Nature Microbiologyvolume 4pages527538 (2019) | Download Citation

Abstract

Tapping into the metabolic crosstalk between a host and its virus can reveal unique strategies employed during infection. Viral infection is a dynamic process that generates an evolving metabolic landscape. Gaining a continuous view into the infection process is highly challenging and is limited by current metabolomics approaches, which typically measure the average of the entire population at various stages of infection. Here, we took an innovative approach to study the metabolic basis of host–virus interactions between the bloom-forming alga Emiliania huxleyi and its specific virus.
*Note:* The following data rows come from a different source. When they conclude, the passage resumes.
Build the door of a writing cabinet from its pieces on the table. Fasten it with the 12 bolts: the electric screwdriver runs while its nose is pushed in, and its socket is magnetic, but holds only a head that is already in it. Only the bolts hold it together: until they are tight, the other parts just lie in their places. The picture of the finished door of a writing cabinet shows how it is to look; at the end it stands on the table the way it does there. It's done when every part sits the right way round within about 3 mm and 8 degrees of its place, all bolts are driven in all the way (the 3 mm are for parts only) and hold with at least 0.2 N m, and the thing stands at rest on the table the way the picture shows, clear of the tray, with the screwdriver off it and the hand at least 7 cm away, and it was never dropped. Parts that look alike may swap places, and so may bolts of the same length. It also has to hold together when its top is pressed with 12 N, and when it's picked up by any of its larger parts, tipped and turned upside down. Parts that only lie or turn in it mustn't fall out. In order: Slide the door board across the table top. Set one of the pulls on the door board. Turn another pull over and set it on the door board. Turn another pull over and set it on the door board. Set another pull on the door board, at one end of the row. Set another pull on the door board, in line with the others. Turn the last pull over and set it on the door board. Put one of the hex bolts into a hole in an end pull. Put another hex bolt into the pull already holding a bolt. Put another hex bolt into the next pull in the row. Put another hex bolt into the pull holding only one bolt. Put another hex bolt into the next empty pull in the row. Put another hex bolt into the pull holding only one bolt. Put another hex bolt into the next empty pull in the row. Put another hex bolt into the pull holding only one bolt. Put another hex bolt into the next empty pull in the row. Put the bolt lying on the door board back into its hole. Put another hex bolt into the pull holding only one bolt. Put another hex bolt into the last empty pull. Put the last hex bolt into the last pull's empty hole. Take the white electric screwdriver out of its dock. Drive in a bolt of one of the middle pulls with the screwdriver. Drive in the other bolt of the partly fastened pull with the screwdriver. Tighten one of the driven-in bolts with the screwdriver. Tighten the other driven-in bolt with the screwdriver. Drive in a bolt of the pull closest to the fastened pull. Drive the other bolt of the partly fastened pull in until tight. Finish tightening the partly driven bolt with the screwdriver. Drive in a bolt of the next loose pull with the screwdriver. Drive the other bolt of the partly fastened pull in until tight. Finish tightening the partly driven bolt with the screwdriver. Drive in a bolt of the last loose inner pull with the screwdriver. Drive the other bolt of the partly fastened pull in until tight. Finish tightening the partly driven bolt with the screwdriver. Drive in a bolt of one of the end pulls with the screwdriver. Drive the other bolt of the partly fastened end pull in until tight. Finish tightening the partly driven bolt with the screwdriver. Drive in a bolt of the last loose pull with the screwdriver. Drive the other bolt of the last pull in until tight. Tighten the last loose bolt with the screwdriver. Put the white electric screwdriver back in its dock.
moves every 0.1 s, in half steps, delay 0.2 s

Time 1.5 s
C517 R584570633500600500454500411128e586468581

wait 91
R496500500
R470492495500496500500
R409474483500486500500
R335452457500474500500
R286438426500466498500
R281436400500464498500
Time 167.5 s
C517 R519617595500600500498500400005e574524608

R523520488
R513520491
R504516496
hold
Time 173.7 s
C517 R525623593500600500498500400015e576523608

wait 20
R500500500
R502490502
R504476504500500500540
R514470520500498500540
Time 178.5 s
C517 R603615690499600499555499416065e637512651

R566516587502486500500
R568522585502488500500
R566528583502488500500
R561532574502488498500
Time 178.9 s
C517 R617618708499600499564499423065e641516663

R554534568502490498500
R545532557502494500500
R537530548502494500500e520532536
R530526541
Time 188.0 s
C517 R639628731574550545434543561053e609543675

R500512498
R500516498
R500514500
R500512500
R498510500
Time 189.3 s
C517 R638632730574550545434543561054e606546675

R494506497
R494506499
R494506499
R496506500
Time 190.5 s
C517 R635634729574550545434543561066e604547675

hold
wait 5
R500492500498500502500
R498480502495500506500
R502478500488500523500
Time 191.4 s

We combined a classical method in virology, the plaque assay, with advanced mass spectrometry imaging (MSI), an approach we termed ‘in plaque-MSI’. Taking advantage of the spatial characteristics of the plaque, we mapped the metabolic landscape induced during infection in a high spatiotemporal resolution, unfolding the infection process in a continuous manner. Further unsupervised spatially aware clustering, combined with known lipid biomarkers, revealed a systematic metabolic shift during infection towards lipids containing the odd-chain fatty acid pentadecanoic acid (C15:0). Applying ‘in plaque-MSI’ may facilitate the discovery of bioactive compounds that mediate the chemical arms race of host–virus interactions in diverse model systems.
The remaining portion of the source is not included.